I used to shoot with Fujichrome Velvia and nothing digital has come close when projected.
32mb or 64mb sensors have long been surpassed but still there is no comparison.
It will happen, no doubt. But not now, RIP Velvia.
Oh this video was extremely interesting. More technical stuff like this please.
I absolutely enjoyed this video
Glad to hear it! When we find something like this that has a good technical question behind it we definitley will make more!
@@FrameVoyager yay 😁
This was super interesting, thank you for the deep dive.
No problem! Glad you enjoyed it
That Hennessy is real cute
Came here to say this 👌
😅😅😅
since CRT Monitors are gone many people would think something is broken when watching film. The flickering in Oppenheimer was so annoying this was the last time i would go in a analog film.

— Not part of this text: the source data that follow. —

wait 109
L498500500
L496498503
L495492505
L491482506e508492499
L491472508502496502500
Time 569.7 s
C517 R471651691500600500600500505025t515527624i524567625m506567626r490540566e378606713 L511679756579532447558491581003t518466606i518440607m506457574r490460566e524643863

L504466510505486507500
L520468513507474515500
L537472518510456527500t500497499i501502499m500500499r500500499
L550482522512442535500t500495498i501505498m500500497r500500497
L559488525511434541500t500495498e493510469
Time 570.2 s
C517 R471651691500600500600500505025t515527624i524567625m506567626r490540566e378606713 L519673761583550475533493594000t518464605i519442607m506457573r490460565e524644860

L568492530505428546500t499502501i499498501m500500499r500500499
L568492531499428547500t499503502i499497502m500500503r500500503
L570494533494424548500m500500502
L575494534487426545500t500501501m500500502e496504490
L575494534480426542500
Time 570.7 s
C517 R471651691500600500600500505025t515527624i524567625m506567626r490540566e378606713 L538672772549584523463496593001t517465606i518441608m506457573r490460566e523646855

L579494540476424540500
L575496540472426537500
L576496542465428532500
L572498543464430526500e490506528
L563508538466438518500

Im looking at a 100mm x 100mm image sensor on my desk right now. Even though these sensors can be made the optics still introduce losses that cannot be avoided. There is no technical challenge to making higher resolution, we make 36k + products. Cost is the biggest issue. The cost is truly bonkers and for cinema you dont really get a cost benefit that makes sense. In other industries where there is a legitimate need for higher resolution and money is available it can be done. ie. Space telescopes
7:34 "we just have to wait for 16k cameras"
blackmagic: "hold my beer, ill do ya one better"
Someone get this man a show on Discovery channel.